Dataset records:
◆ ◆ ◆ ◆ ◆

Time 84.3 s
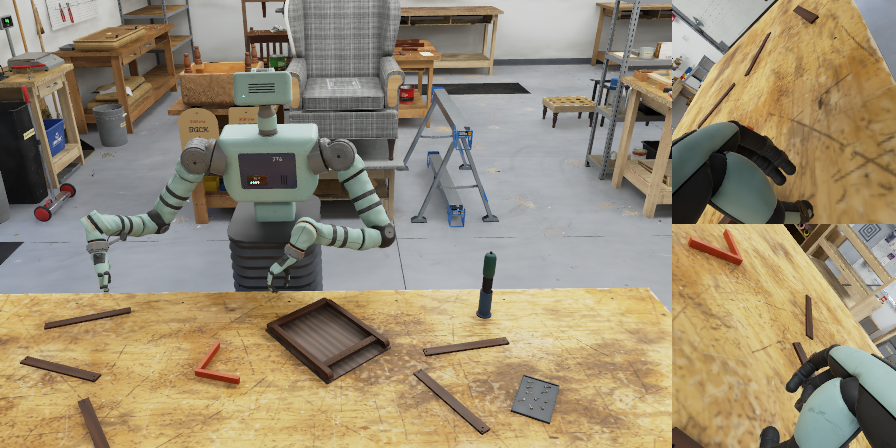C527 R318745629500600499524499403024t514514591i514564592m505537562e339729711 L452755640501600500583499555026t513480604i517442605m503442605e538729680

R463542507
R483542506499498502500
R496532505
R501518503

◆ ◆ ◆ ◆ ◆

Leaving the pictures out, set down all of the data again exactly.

Time 84.3 s
C527 R318745629500600499524499403024t514514591i514564592m505537562e339729711 L452755640501600500583499555026t513480604i517442605m503442605e538729680

R463542507
R483542506499498502500
R496532505
R501518503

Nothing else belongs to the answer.